The upcoming partnerships, begun by Emodi's fatigue-ridden CES meetings, would make the program even stronger. Building a voice sensing program into a multipurpose app or a mobile OS would unleash a torrent of new data, letting the algorithm grow even more intuitive about the cues of human feeling. It's a virtuous cycle, with good data feeding better results, which feed back into even more data. Taking this route, the path to emotional intelligent programs is just a straight line through larger and larger quantities of audio.
An important and inconvenient question: What are these tests actually measuring? Behind the highbrow theory and ground-level research, what does Beyond Verbal's diagnosis actually mean? Emodi will tell you it comes down to brute biology. He traces the vocal inflections to changes in the limbic system, the physical equivalent of the sensations we know as emotion. On the theory side, Plutchik goes even deeper, tracing the component emotions to human reactions to the basic problems of life, like identity, hierarchy, and temporality. We feel joy in gaining something, and sadness in losing it; as long as human beings are gaining and losing, Plutchik tells us we will feel something akin to joy and sadness. It’s a powerful idea, especially when it’s combined with data-driven voice analysis. Following the assumptions of Plutchik and Beyond Verbal, you can trace the thread of a vocal tic all the way back to the elemental struggles of human existence.

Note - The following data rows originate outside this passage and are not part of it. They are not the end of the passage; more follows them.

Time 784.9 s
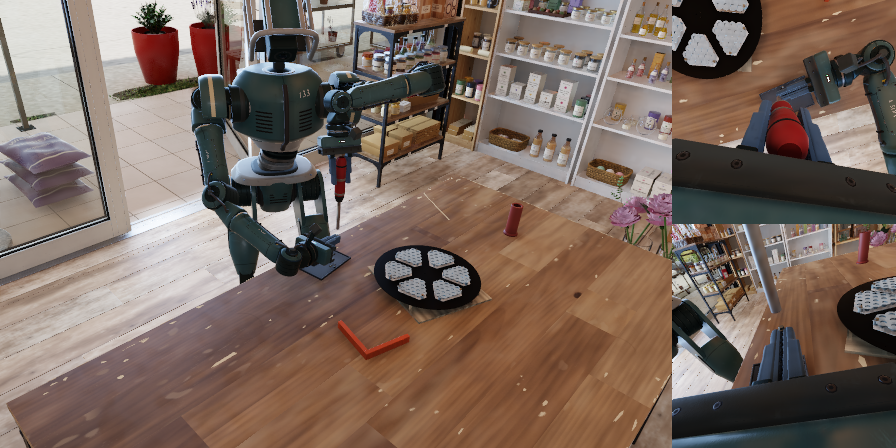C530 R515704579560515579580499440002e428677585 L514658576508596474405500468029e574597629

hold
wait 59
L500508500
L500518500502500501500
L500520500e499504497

There's a rush that comes with putting a word to another person's emotional state
But from another angle, that tic could mean nothing at all. Plutchik has a good theory but it's just a theory, and it's not the only one. As critics point out, his theory doesn't have much to say about emotions like pride or shame. Beyond Verbal had help from results on the ground: they really did see improved performance at the call centers. But why? Had they tapped into the basic emotions of the callers, or did they just train the operators to respond more effectively? Is Moodies scanning for emotion, or just measuring and cataloging the quirks of a person's voice? Can the two be separated at all? They're hard questions to dismiss entirely, especially as emotion sensors like Beyond Verbal make their play for top-dollar acquisitions. Taking a stand on emotional intelligence also means taking a stand on the nature of emotion itself, which can make for shaky ground.
At the same time, the trick itself isn't getting old. There's a rush that comes with putting a word to another person's emotional state, perhaps knowing more about them than they know themselves. "You can see all the emotion, you can follow it from one emotion to another," Emodi says. "You can take that into cars, TVs, and smart appliances." After years of trying out the tech, he's addicted. He uses it to practice pitches, screen potential hires, and monitor his tone when he needs to scold his kids. And why wouldn't you? For Emodi, it's the best kind of information there is. "We say what we want to say, but what's really important is how we feel."